BACKGROUND: Atrial conduction velocity may represent atrial fibrillation (AF) substrate after pulmonary vein isolation (PVI). To elucidate the association between whole left atrial conduction velocity (LACV) and AF recurrence after PVI. METHODS AND RESULTS: This observational study enrolled 279 patients (147 paroxysmal and 132 persistent AF) who underwent PVI alone as an initial AF ablation procedure. After PVI, the left atrium was mapped with a 20-pole multielectrode in conjunction with the CARTO3 system during 100-ppm right atrial pacing. Left atrial conduction distance and conduction time were calculated from the start to the end of the propagation wave front in the left atrium. LACVs on the anterior and posterior routes were calculated as conduction distance divided by conduction time. Anterior and posterior LACVs were slower in patients with AF recurrence than in those without (anterior, 0.79 [0.71, 0.86] vs 0.96 [0.90, 1.06] m/s, P < .001; posterior, 0.99 [0.89, 1.14] vs 1.10 [1.00, 1.29] m/s, P < .001). AF recurrence was best predicted by anterior LACV with a cut-off value of 0.87 m/s (sensitivity 87%, specificity 81%, and predictive accuracy 84%).
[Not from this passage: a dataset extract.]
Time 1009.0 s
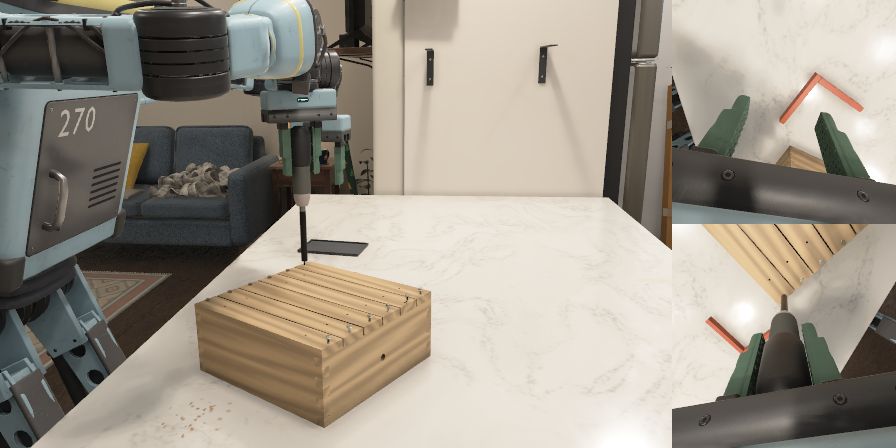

Multivariate analysis demonstrated that a slow anterior LACV <0.87 m/s was an independent predictor of AF recurrence with an adjusted hazard ratio of 11.8 (6.36-22.0). Patients with anterior low-voltage areas demonstrated slower anterior LACV than those without low-voltage areas (0.89 [0.71, 1.00] vs 0.94 [0.87, 1.05] m/s, P < .001). CONCLUSION: A slow anterior LACV was an excellent predictor of AF recurrence after PVI.